What would the hundreds of thousands of anti-fascist Jews who gave up their livesd in the 30s and 40s fighting fascism, and with no desire whatsoever to build a homeland for Jews, be thinking today. I recommend a book on the Warsaw ghetto entitlerd, “The Ghetto Fights” to find out what people did to resist antisemetism in those times.
There is another Jewish tradition that has been conveniently buried in recent years that it one of universality, open mindedness, progress and the will to share and change things for the better - of all humanity. This tradition is borne from the very experience of antisemetism and the best way of fighting it: not running away from it or accepting it as inevitable but taking it on in the fight for thhat better world. In the past there were people like Marx, Abram Leon, Rosa Luxemburg, Menuhin, Einstein and a very long etc. who as Jews, opposed Zionism. Today there are still Jews who do so. (Chomsky, 450 academics who signed a statement this week, oh and me, to mention just a few, and a good many more with no voice I’m sure).

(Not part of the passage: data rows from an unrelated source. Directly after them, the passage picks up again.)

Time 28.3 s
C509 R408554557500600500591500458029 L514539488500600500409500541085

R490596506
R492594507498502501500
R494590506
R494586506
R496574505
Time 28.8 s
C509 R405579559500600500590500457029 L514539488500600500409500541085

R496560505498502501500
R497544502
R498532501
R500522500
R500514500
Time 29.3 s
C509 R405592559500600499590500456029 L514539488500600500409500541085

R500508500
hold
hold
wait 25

These elements leading Israel today have ensured that the “Jewish homeland” is in fact the most dangerous place for jews to live in the world, and have increased the psychosis that must surely exist in the minds of Israel’s Jewish population. They also feed off antisemetism and make the most of it for their own ends. Find out what the Zionists proposed during the 30s and the second world war. (Read Nathan Weinstock on the matter or Lenni Brenner).
It is not, in my opinion, antisemetism to oppose Israel. On the contrary, any conscious person, whatever their religion, has a duty today to oppose what they are doing in the name of Jews across the world.
I believe that there is a Jewish progressive organisation in the USA now that have printed a T-shirt saying “Not in My Name”. and quite right too.
I shall end my rant here and hope I haven’t taken up too much of your time or offended anyone, but I do feel there is a lot to be said on this matter and it is of crucial importance at the present.